We continued to chuckle, even though we both knew I was serious as a heart attack.
“I know. You’ve drilled this into me for years, ” said my oldest son.
“Exactly!” I said. “I wouldn’t take a million dollars to go back to the angst of my 20’s. And somewhere in your 30’s, things start to get clearer. By the time you hit your 40’s, well, that’s the start of—”
“The ‘I Don’t Give a Fuck’ years,” he interrupted me.
I realized he really was familiar with this talk. Sometimes your kids are listening when you don’t think they’re listening. I wondered what else I had said over the years that he would remember, other than my praise of Irish butter.

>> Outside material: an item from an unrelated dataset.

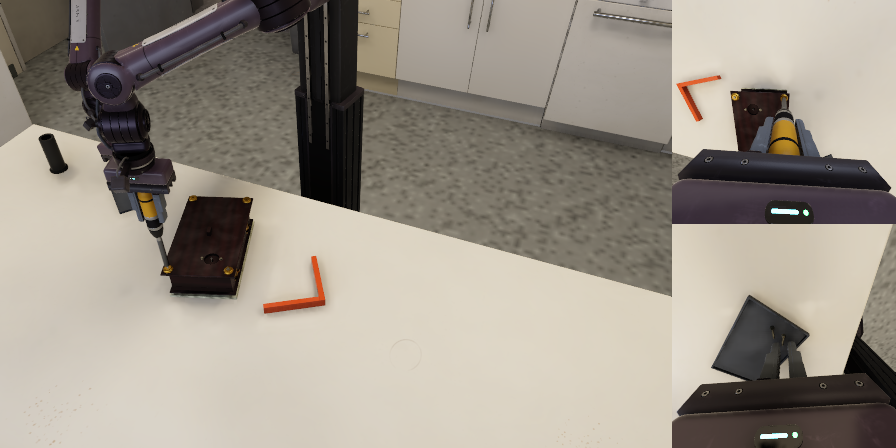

“Yes!” I jumped back in. “In your forties, you really don’t give a damn anymore about useless things. You feel this tremendous freedom to say what you feel, this urge to make things clear. And that urge only grows more powerful. The 40’s are a fabulous decade. I’m not certain what the 50’s will be like, but we’re going to find out.”
My son, all gangly six feet of him, returned his gaze to the art project in front of him, his brain used to the ramblings of his writer mother. Over on the couch, his red-headed brother sighed and adjusted his earbuds, the need for calm overriding any curiosity about our ever-present exuberant energy. “Just Mom going off again,” was the thought bubble over his head, if we were a cartoon. Perhaps we were.
“The best decade is the one you’re living in,” I said.
The heat clicked on to take the chill off our rainy Santa Cruz night. Over on the couch, the dog gave me the “Can we please go to bed now?” look. I whistled for him and headed down the hall.